Читаем Дневники Льва Толстого полностью

T. e. к центру-солнцу. От него всё, и к нему всё стремится упасть, но не из-за тяготения — тяготения нет, — а из-за сфер плотности: они разные, и чужой плотностью тела выталкиваются туда, где их плотность. Солнце наконец получает все ключи ко всем событиям. Сегодня текст, а 5 декабря толкование.

Земля не двигалась. Солнце двинулось и дало земле паралельно круглое движение. И другое, зависящее от того, что земля подставляла разгоряченную сторону.

Тело земли слилось бы с солнцем; но движение и вращение.

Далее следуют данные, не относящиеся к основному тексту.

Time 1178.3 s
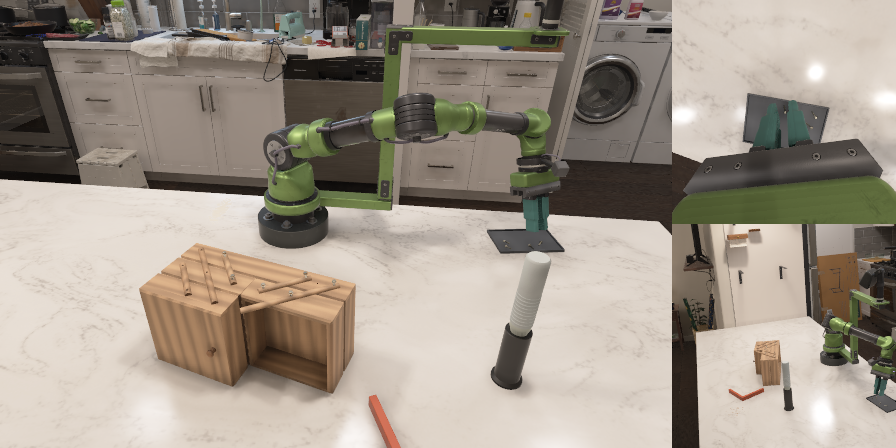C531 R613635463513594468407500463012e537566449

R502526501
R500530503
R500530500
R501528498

Солнце водит землю вокруг себя своими лучами и вертит из своей оси теми же лучами. Общая плотность земли равна соответствующей дуге.

Я беру 8 частей водороду и 1 ч[асть] кислороду и заключаю в пузырь. Пузырь стремится упасть кверху. Я беру кусок холодного железа. Железо стремится упасть книзу […]

[…] Всё, что падает, падает кверху или вниз и перестает падать только тогда, когда встречает препятствие.

[…] Есть ли какое-нибудь явление, составляющее исключение? Нет. Всё стремится вверх или вниз; и всё, смотря по степени теплоты, может стремиться вверх или вниз (там же, 160–161).


13

5 декабря 2000


Натурфилософия Толстого шокирует. Она непонятна. В ней нет того, с чего начинается всякое естественнонаучное мировоззрение: нет просто понятия Вселенной. Не от чего отправляться. Нет коробки, которая изначально как-то дана и в которой потом взрывается, сволакивается, вообще как-то принимает форму вещество. О ньютоновских небесных телах Толстой пренебрежительно говорит «стклянки», имея в виду как раз кем-то заранее заготовленные пробирки. Солнце вставлено в такую пробирку Ньютоном, а для Толстого оно разметнулось светом и лучами, только временно будучи отделено от других солнц, во всяком случае так, что ни в какую пробирку нельзя взять: мы просто не знаем всего о солнце, о всех его лучах, отчасти нематериальных, чтобы очертить, где оно кончается.

Из-за того, главное, что мы впали несколько веков назад в коперниканство, которое оказалось легче и удобнее чем одноцентровость античности и средневековья, у нас — примерно как утратилась способность, из-за записи и магнитофона, запоминать буквально большие куски речи — атрофировалось чувство верха и низа, для античности само собой разумеющееся (это всё исторические сдвиги такого рода, как неспособность античности справиться с бесконечно малыми, как отказ античности анатомировать тела), мы не можем прочитать Толстого, у которого вдруг опять безусловные верх и низ есть, без собирания сведений об античном верхе и низе. Это потребует много времени, сейчас это некстати, я обещаю это себе на потом или уже на том свете понять. Толстой в своей натурфилософии пусть останется пока для нас непонятым.

Как интуиция верха и низа, так многие другие интуиции останутся для нас непонятны, как непонятны художественные приемы. У О. А. Седаковой мы — вода[70], не метафорически, а как? Как у Толстого? Запись:

13 Марта [1872]. Вода находится почти на норме, оттого и анормальные явления с водой.

1) Растяжение льда. Растяжение льда есть угол. Тот же угол будет в железе над расплавленным чем?. —

(Мы это видим, пот[ому] ч[то] мы вода // <Т.> 48: 147).

Разобраться в этой интуиции мы опять же не сможем, потому что не научились еще понимать первого греческого мудреца, Фалеса. Та натурфилософия и толстовская другой природы чем наша школьная: наша устроена так, чтобы можно было передать любому ученику и студенту; требовать от всех интуиций Фалеса, Гёте и Толстого то же, что требовать от каждого усвоения поэтического дара. — В порядке примечания: в свете О. А. Седаковой и Толстого надо видеть в воде Фалеса сначала человека и понимание мира как узнавание себя.